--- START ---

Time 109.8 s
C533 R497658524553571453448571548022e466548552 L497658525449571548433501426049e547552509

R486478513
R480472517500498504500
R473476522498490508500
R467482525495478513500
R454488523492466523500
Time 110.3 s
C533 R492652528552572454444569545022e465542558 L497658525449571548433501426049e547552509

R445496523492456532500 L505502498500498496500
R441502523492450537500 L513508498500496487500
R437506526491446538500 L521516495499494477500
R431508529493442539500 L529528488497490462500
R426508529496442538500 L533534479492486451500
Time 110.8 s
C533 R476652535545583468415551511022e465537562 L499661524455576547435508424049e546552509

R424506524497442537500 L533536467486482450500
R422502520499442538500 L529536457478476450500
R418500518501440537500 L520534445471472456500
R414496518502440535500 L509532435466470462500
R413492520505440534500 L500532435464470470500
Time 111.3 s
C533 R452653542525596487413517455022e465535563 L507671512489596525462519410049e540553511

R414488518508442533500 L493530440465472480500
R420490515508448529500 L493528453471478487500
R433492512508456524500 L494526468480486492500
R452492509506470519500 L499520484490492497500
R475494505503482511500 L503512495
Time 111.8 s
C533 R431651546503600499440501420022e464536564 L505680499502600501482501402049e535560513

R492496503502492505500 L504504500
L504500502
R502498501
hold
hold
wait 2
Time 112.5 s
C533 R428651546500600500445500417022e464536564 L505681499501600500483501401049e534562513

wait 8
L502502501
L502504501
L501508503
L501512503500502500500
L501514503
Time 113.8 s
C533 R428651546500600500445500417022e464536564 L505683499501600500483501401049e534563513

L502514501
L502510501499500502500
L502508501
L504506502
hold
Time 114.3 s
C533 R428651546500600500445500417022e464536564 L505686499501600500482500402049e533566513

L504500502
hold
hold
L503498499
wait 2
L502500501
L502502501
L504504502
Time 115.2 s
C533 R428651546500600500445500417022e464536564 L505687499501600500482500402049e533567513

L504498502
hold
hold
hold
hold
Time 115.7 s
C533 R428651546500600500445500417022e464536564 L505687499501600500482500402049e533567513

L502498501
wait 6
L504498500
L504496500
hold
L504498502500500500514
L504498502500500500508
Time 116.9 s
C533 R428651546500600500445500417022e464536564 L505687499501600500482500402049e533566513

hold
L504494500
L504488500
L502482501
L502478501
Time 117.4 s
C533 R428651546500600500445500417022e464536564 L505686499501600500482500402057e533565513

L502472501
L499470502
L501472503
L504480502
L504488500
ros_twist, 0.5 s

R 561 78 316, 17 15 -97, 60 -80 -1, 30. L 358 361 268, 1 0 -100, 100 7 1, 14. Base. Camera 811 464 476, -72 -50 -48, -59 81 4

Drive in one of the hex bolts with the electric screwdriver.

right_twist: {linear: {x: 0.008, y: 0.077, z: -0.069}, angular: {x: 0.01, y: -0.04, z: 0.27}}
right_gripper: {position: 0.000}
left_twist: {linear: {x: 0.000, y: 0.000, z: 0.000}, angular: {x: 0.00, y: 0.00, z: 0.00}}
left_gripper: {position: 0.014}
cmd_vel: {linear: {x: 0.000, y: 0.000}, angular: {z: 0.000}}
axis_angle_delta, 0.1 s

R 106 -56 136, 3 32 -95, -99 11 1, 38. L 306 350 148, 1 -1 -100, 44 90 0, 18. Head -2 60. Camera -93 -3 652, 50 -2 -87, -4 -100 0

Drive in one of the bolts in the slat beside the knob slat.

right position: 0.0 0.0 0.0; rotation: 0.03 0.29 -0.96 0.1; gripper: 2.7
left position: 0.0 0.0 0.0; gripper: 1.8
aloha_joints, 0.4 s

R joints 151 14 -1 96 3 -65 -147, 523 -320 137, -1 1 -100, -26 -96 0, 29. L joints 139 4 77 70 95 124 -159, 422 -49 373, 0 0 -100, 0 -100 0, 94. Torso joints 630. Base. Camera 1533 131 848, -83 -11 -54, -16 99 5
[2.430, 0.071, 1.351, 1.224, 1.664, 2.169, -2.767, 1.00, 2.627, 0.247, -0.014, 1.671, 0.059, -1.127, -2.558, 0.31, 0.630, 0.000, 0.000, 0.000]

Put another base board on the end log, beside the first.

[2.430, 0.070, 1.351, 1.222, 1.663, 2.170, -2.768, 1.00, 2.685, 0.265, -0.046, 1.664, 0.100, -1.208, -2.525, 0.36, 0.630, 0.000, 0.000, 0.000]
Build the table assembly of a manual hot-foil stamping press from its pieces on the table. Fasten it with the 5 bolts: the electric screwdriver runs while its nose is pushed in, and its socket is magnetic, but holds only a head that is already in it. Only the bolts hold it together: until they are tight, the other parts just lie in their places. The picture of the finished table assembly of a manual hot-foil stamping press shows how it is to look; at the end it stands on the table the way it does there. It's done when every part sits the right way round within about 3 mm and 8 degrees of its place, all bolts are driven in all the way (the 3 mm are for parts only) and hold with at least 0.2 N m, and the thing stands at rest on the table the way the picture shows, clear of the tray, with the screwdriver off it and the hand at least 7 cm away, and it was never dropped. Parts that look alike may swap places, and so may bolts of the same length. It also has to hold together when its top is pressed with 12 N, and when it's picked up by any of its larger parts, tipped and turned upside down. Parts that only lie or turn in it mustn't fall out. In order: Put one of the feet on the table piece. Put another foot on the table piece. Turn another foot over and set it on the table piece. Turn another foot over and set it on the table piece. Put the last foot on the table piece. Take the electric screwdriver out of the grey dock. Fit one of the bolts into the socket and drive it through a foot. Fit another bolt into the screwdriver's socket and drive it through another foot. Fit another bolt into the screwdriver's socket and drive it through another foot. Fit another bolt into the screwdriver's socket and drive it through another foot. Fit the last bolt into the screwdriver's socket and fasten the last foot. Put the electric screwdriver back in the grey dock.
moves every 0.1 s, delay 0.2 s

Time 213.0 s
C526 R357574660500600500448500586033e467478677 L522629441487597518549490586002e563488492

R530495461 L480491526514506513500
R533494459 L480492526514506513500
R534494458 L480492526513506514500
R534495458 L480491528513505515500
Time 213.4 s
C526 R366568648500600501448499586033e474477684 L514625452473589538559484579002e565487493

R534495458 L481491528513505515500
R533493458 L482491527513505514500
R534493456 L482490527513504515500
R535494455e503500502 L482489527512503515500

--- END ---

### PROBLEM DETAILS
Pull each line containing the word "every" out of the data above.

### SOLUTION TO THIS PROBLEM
Build the table assembly of a manual hot-foil stamping press from its pieces on the table. Fasten it with the 5 bolts: the electric screwdriver runs while its nose is pushed in, and its socket is magnetic, but holds only a head that is already in it. Only the bolts hold it together: until they are tight, the other parts just lie in their places. The picture of the finished table assembly of a manual hot-foil stamping press shows how it is to look; at the end it stands on the table the way it does there. It's done when every part sits the right way round within about 3 mm and 8 degrees of its place, all bolts are driven in all the way (the 3 mm are for parts only) and hold with at least 0.2 N m, and the thing stands at rest on the table the way the picture shows, clear of the tray, with the screwdriver off it and the hand at least 7 cm away, and it was never dropped. Parts that look alike may swap places, and so may bolts of the same length. It also has to hold together when its top is pressed with 12 N, and when it's picked up by any of its larger parts, tipped and turned upside down. Parts that only lie or turn in it mustn't fall out. In order: Put one of the feet on the table piece. Put another foot on the table piece. Turn another foot over and set it on the table piece. Turn another foot over and set it on the table piece. Put the last foot on the table piece. Take the electric screwdriver out of the grey dock. Fit one of the bolts into the socket and drive it through a foot. Fit another bolt into the screwdriver's socket and drive it through another foot. Fit another bolt into the screwdriver's socket and drive it through another foot. Fit another bolt into the screwdriver's socket and drive it through another foot. Fit the last bolt into the screwdriver's socket and fasten the last foot. Put the electric screwdriver back in the grey dock.
moves every 0.1 s, delay 0.2 s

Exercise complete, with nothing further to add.